Before I left, I called Elliott’s office. He was out, but I asked to be connected to the lead investigator on HCC. I gave him the address and phone number listed in Mrs. Lapinsky’s chart, and he promised to do his best to locate her immediately.
Driving back to the office, I tried to put the pieces together. The only trouble was that I didn’t know whether they were to one puzzle or two. What Elliott had reported proved beyond any doubt that Gavin McDermott knew all about causing respiratory arrest in patients using paralyzing anesthesia drugs.

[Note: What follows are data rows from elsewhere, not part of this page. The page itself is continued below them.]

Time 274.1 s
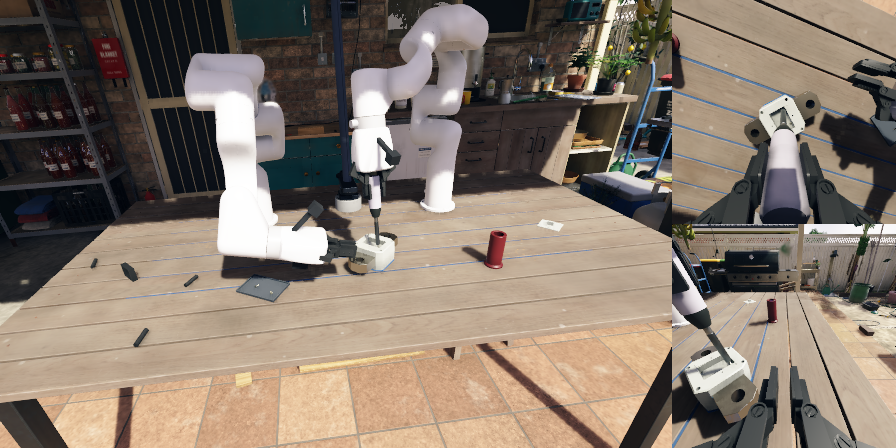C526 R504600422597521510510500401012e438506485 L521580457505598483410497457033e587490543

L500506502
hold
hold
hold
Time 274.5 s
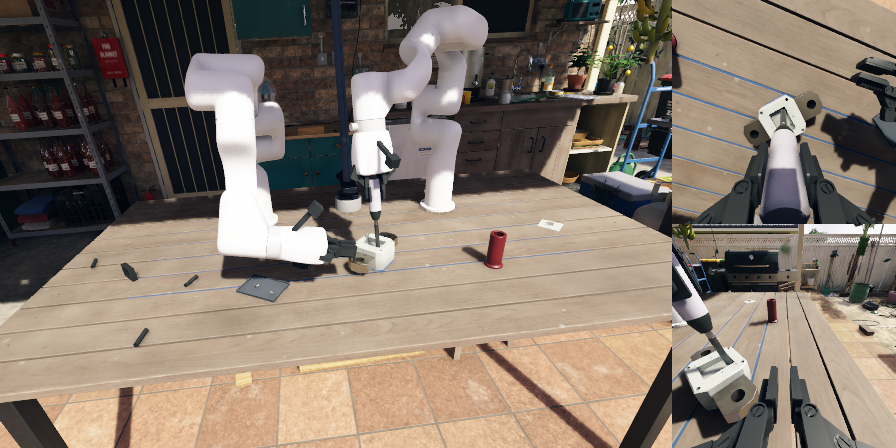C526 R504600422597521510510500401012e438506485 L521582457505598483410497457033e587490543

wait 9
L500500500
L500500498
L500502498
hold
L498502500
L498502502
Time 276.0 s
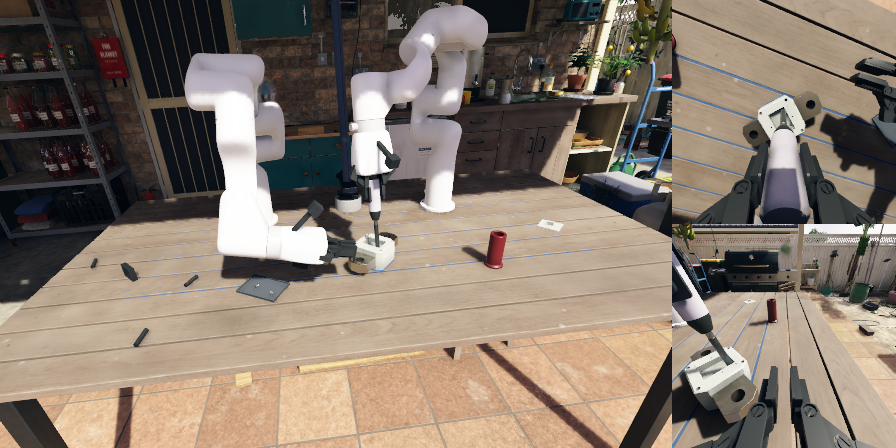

But what possible reason could he have for killing his own patients? He gained nothing from their deaths, and indeed, the cumulative result had been a slipping of his reputation and whispering among his peers. I remembered what Julia Gordon had said about these cases usually being the work of deranged individuals. Surely Gavin McDermott wouldn’t be the first surgeon to slip off the edge. Perhaps the deaths were part of a systematic effort on his part to free up beds for more critically ill patients? But in the past when Gavin had gotten into trouble, it had been with alcohol. If he were going through some kind of personal crisis, you’d expect him to start drinking, not become psychotic.
And where did Claudia fit into all of this? Was it possible that Carlos was Prescott Memorial’s angel of death? It certainly made sense. Not only was he in and out of the hospital with access to all kinds of drugs, but usually it was first-line caregivers—nurses and paramedics— whose burnout manifested itself in homicide. I wondered if perhaps he had some sort of grudge against McDermott, and made a mental note to mention it to Blades.
When I got back to the office, I found a note from Cheryl saying that she’d gone to the police station to pick up Claudia’s father, as well as a message to call Julia Gordon at the medical examiner’s office. I punched in the number on the message slip and found myself listening to elevator music while I waited on hold for the forensic pathologist to come to the phone.